Monday, December 28, 2009
1. Writing Is The Easy Part. I never thought I'd say this, especially after agonizing over characters, descriptions, passive voice, dialogue, tension, etc. for so long, but it's absolutely true. If you have characters and a setting you love and know well, the writing flows freely. Nothing quite like shutting yourself away for a few hours in a world of your own making. And after all that, you get the chance to shape your writing into something than someone other than you or a dear, patient friend or family member would find coherent, and actually want to read.
2. No Matter How Many Times You've Edited or Revised, You Will Always Miss Something.

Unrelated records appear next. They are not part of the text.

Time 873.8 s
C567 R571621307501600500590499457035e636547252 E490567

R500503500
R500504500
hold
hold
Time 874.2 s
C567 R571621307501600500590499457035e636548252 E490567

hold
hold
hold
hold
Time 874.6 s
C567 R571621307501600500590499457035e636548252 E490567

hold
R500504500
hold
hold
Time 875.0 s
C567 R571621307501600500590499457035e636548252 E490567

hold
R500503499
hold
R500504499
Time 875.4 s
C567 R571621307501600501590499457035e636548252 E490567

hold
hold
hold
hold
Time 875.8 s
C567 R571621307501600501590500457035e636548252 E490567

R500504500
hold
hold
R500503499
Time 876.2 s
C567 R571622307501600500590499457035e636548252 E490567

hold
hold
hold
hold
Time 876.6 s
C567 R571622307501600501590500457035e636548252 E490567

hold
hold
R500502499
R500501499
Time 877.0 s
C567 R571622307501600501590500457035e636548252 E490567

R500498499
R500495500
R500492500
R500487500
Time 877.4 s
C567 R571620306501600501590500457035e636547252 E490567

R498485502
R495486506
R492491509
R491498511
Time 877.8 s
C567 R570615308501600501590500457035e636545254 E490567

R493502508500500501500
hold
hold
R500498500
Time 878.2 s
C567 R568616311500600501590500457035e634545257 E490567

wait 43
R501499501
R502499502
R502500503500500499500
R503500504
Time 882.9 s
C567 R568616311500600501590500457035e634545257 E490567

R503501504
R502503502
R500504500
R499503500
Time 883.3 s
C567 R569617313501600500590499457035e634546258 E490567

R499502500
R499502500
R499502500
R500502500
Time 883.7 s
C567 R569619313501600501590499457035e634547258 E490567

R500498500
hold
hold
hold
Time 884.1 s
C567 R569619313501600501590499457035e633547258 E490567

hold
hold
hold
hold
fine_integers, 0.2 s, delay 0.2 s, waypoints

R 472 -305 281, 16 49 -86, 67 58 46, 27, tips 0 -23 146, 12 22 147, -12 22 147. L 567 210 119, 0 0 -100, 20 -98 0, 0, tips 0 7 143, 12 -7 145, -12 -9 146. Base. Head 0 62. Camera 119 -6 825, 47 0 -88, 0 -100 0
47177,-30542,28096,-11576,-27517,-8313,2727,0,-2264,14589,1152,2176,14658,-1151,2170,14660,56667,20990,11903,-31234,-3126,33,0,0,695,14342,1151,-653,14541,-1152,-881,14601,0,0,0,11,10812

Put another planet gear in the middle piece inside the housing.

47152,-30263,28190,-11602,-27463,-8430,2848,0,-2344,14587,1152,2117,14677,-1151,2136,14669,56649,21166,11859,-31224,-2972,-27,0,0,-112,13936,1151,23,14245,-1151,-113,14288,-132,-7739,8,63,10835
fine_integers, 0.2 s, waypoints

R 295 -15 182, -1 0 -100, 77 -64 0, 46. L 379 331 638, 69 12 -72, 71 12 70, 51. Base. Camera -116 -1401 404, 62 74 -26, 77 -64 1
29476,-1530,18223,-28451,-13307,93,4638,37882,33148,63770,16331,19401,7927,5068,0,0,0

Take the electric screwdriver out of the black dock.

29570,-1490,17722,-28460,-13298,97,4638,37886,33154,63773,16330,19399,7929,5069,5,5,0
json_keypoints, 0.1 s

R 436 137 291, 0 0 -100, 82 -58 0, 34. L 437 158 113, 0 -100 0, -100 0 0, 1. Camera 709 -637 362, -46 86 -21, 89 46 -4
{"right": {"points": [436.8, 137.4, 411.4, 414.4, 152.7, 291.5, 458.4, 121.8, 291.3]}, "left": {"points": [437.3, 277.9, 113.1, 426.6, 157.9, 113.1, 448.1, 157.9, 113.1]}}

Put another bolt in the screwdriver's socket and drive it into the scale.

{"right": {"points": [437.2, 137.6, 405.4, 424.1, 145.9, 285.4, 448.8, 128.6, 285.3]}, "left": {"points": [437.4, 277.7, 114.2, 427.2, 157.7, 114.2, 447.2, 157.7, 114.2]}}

Whether it's a missing word, misspelled words, repeated words, or just plainly and simply, the wrong word, when another would be so much better, there's always something that needs just a little tweaking. Accept it, get over it, and fix it, before submitting.
3. Publishing Is The Hard Part. Getting the story, setting and characters that live only inside your head onto paper or the computer screen is great, but getting agents who believe in you and the story, editors to acquire your work and critics who love the book, too, is even better. But it's still hard, with smaller advances being offered and publishers hesitant to take on new writers while hoping their current stable of authors keep the revenue flowing, which led me to my next realization.
4. Publishing Is A Business. Don't Take It Personal. Repeat as needed: Publishers are in business to make money.
5. Writers' Conferences Are Invaluable. I've enjoyed every conference I've attended, simply because there's no better networking opportunity, with the chance to connect with top agents and editors, and fellow writers, sharing interests and goals.
6. Friends Are Even More Invaluable, Especially If They're Also Writers. And if they're writer friends in a critique group, who share your interests and provide comments and feedback you can rely on, WOO! In the lonely world of writing, a network of support is critical for celebrating successes, easing disappointments, encouraging goals, sustaining your sanity and keeping you grounded. Or, for when you just want to stop talking about the woes of writing for a while and hang out, have dinner and see a movie, or catch up on all the really important stuff you missed while you were glued to your writing. So, thank you to all my friends, the writers and non-writers, who've known all my quirks and faults, but still stick by me. Wishing all of you the best in 2010!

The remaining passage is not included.